Offenbar war der Kleine erschöpft. In wenigen Minuten holte der Mann ihn ein und hielt ihn fest. »Bleib stehen!«, keuchte er.
Ehe er sich über die Magerkeit des eiskalten nackten Armes in seiner Hand wundern konnte, fuhr der Junge herum und biss ihm in die Hand. Der Mann schrie auf und unterdrückte den Impuls loszulassen. Stattdessen schlang er die Arme um den Kleinen, versuchte, den Wirbel aus Tritten und Fausthieben zu bändigen, und flüsterte: »Hör auf, beruhige dich doch. Ich will dir helfen. Ich will dir nur helfen.«
Der Junge brüllte unverständliche Sätze. Dann verdrehte er die Augen und wurde in seinen Armen bewusstlos.

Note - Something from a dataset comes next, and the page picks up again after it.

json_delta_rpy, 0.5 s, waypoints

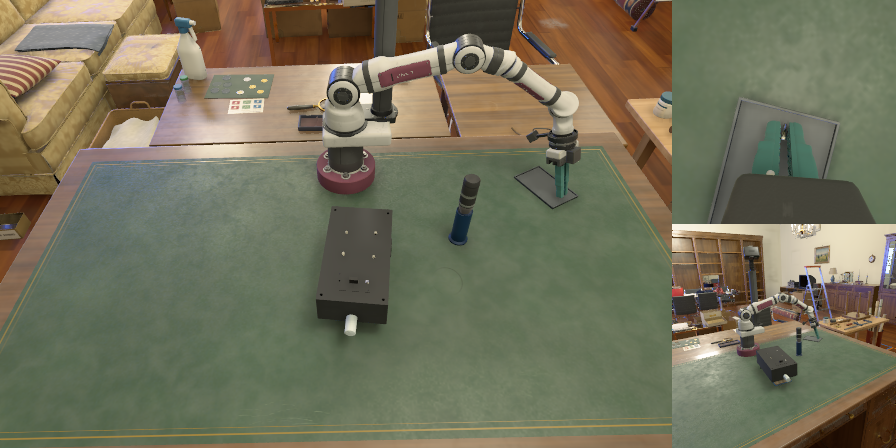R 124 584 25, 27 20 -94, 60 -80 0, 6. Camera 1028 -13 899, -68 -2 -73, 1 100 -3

In dem Moment hielt ein zweites Auto an und bannte die beiden im gnadenlosen Scheinwerferlicht. Der Mann rührte sich nicht und malte sich aus, welchen Eindruck die Szene auf den Fahrer machen musste: ein großer, kräftiger Unbekannter, der den leblosen Körper eines splitternackten zehn- oder zwölfjährigen Jungen an sich presste.
2
Der Wagen war ein dicker, pastellblauer Subaru, eine Lunge auf vier Rädern, wie ihr Assistent Angelo Zucca befunden hatte, der nun am Steuer saß. Valentina wäre etwas Dezenteres lieber gewesen. Aber man nimmt, was die Familie einem gibt, und ihre Familie war der Zentrale Operationsdienst der Staatspolizei SCO.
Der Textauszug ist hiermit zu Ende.